One thing that is certain about the history of Western consciousness, however, is that the world has, since roughly 2000 B.C., been progressively disenchanted, or "disgodded." Whether animism has any validity or not, there is no doubting its gradual elimination from Western thought. For reasons that remain obscure, two cultures in particular, the Jewish and the Greek, were responsible for the beginnings of this development. Although Judaism did possess a strong gnostic heritage (the cabala being its only survivor), the official rabbinical (later, talmudic) tradition was based precisely on the rooting out of animistic beliefs.2 Yahweh is a jealous God: "Thou shalt have no other gods before me"; and throughout Jewish history, the injunction against totemism -- worshipping "graven images" -- has been central. The Old Testament is the story of the triumph of monotheism over Astarte, Baal, the golden calf, and the nature gods of neighboring "pagan" peoples. Here we see the first glimmerings of what I have called nonparticipating consciousness: knowledge is acquired by recognizing the distance between ourselves and nature. Ecstatic merger with nature is judged not merely as ignorance, but as idolatry. The Divinity is to be experienced within the human heart; He is definitely not immanent in nature. The rejection of participating consciousness, or what Owen Barfield calls "original participation," was the crux of the covenant between the Jews and Yahweh. It was precisely this contract that made the Jews "chosen" and gave them their unique historical mission.3
The Greek case is less easily summarized. At some point between the lifetime of Homer and that of Plato, a sharp break occurred in Greek epistemology so as to turn it away from original participation and contribute, out of very different motives, to the gradual disappearance of animism. It is difficult to conceive of a mentality that made virtually no distinction between subjective thought processes and what we call external phenomena, but it is likely that down to the time of the "Iliad" (ca. 900-850 B.C.) such was the case. The "Iliad" contains no words for internal states of mind.
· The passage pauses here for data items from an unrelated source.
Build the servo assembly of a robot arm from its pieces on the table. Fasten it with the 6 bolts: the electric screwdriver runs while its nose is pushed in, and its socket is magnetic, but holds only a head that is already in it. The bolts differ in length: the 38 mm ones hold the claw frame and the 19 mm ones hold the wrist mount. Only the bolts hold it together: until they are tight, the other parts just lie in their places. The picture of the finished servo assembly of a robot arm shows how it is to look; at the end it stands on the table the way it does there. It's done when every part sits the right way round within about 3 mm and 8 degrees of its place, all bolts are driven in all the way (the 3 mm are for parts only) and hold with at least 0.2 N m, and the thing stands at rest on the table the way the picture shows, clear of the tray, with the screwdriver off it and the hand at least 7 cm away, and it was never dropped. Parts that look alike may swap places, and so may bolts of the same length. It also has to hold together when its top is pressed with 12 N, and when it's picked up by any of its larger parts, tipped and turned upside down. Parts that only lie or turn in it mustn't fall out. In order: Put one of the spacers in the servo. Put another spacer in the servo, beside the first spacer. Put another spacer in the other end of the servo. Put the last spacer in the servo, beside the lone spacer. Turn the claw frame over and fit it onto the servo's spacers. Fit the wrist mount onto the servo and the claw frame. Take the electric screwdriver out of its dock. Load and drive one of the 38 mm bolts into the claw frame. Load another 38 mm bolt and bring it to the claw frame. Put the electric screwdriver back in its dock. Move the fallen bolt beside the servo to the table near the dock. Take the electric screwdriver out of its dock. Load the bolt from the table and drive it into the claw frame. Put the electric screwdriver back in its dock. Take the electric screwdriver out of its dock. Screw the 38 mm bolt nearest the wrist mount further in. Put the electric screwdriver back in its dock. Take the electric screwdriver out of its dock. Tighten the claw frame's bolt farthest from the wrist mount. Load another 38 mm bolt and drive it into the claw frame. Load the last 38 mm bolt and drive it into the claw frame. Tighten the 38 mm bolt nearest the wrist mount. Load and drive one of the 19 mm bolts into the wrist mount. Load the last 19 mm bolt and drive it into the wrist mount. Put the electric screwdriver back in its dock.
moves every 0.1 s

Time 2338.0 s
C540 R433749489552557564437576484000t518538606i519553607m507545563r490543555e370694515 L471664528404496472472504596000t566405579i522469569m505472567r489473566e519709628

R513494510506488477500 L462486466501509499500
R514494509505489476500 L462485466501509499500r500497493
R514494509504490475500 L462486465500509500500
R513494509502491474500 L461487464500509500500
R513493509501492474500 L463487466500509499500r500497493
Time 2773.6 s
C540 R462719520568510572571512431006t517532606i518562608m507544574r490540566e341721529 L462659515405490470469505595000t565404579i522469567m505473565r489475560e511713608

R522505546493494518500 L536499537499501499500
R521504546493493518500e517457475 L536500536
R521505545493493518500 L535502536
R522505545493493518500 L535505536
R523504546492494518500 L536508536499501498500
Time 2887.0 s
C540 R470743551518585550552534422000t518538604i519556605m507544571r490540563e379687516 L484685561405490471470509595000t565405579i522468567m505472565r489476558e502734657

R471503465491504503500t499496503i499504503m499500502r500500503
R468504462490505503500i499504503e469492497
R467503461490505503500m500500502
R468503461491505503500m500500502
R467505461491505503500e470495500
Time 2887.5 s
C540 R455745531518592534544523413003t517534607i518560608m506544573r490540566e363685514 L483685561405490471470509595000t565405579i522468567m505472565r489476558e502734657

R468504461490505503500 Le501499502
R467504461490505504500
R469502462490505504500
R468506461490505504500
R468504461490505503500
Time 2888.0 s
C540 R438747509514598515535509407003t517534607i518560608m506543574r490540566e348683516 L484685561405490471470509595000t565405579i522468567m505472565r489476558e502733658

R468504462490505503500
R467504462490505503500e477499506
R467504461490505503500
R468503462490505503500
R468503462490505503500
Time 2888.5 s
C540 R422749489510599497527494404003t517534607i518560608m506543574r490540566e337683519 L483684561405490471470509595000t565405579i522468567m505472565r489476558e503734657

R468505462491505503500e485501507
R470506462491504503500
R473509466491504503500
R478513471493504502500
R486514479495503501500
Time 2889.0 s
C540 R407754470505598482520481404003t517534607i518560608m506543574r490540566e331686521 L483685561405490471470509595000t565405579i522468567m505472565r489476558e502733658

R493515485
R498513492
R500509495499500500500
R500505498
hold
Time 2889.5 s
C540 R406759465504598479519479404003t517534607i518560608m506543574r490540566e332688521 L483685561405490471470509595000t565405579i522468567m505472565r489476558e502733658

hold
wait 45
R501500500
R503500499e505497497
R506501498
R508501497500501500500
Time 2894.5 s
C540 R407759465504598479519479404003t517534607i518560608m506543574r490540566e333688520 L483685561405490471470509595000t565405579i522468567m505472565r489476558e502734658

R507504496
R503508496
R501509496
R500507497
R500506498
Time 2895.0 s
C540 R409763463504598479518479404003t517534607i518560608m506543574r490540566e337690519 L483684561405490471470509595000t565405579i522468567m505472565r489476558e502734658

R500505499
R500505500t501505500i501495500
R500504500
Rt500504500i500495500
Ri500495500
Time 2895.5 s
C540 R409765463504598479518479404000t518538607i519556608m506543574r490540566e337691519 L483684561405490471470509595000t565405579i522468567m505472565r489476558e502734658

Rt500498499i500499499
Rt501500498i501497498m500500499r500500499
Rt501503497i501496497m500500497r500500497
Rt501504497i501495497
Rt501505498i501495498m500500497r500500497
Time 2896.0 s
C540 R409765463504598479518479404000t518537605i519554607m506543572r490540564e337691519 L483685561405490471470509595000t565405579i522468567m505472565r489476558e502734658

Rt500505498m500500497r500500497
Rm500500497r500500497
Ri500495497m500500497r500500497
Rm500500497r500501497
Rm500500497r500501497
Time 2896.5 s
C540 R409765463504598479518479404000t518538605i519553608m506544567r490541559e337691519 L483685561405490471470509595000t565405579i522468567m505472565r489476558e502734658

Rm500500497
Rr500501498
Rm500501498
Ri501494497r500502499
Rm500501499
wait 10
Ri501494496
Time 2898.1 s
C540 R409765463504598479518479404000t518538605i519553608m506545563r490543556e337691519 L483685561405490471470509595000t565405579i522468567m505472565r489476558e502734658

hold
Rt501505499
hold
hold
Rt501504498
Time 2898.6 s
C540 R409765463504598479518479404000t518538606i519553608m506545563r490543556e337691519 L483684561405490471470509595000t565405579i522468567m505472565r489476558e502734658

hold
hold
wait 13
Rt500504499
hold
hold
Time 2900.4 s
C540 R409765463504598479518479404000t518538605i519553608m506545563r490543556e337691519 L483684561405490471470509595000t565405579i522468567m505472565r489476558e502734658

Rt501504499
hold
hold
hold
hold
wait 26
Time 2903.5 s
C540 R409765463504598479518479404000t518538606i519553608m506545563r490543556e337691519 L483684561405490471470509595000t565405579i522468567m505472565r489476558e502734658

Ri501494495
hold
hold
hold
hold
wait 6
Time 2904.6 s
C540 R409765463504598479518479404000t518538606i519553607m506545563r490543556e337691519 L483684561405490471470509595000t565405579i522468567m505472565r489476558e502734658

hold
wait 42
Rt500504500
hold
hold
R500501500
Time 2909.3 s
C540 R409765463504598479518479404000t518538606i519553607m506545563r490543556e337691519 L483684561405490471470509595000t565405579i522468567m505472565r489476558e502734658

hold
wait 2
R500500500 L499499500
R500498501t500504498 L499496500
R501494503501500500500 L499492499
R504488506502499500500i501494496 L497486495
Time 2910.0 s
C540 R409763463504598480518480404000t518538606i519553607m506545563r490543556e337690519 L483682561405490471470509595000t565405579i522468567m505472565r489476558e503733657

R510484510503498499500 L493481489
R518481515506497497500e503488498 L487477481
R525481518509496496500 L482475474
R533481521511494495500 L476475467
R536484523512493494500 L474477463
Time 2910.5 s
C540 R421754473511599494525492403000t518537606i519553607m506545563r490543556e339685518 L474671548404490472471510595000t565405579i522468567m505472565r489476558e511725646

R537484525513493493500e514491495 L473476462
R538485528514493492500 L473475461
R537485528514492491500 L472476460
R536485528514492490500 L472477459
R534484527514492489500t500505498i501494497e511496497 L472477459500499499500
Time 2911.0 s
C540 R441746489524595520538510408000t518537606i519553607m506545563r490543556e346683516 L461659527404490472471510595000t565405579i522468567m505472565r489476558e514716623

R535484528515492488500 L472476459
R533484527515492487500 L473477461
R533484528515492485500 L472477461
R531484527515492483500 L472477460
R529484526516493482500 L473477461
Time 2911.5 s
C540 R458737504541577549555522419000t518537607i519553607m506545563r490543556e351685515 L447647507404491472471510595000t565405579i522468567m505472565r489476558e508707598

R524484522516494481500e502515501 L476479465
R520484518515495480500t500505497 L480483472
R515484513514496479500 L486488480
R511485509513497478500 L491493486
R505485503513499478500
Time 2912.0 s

Given its contextual usage in this work, the Greek word psyche, for example, would have to be translated as "blood." In the "Odyssey," however (a century or more later), psyche clearly means "soul." The separation of mind and body, subject and object, is discernible as a historical trend by the sixth century before Christ; and the poetic, or Homeric mentality, in which the individual is immersed in a sea of contradictory experiences and learns about the world through emotional identification with it (original participation), is precisely what Socrates and Plato intended to destroy. In the "Apology," Socrates is aghast that artisans learn and pursue their craft by "sheer instinct," that is, by social osmosis and personal intuition. As Nietzsche pointed out, the phrase "sheer instinct," which in Socrates' mouth could only be an expression of contempt, epitomized the attitude of Greek rationalism toward any other mode of cognition. For this reason, he found Socrates (and indeed all of Western civilization) tragically inverted. The creative person, wrote Nietzsche, works by instinct and checks himself by reason; Socrates did just the reverse. And, Nietzsche continued, it was the Socratic form of rational knowledge which (despite Socrates' trial a
nd sententing) spread itself across the public face of Hellenism after his death.4
According to Eric Havelock, Plato regarded participating consciousness, as exemplified by the Greek poetic tradition, as pathological.5 Yet this tradition had been the principal mode of consciousness in Greece down to the fifth or sixth century before Christ, and during that period it served as the sole vehicle for learning and education. Poetry was an oral medium. It was recited before a large audience that memorized the verses in a state of autohypnosis. Plato used the term mimesis, or active emotional identification, to describe this submission to the spell of the performer, a process with physiological effects that were both relaxing and erotic, and that involved a total submergence of oneself into the other. Pre-Homeric Greek life, concludes Havelock, "was a life without self-examination, but as a manipulation of the resources of the unconscious in harmony with the conscious, it was unsurpassed."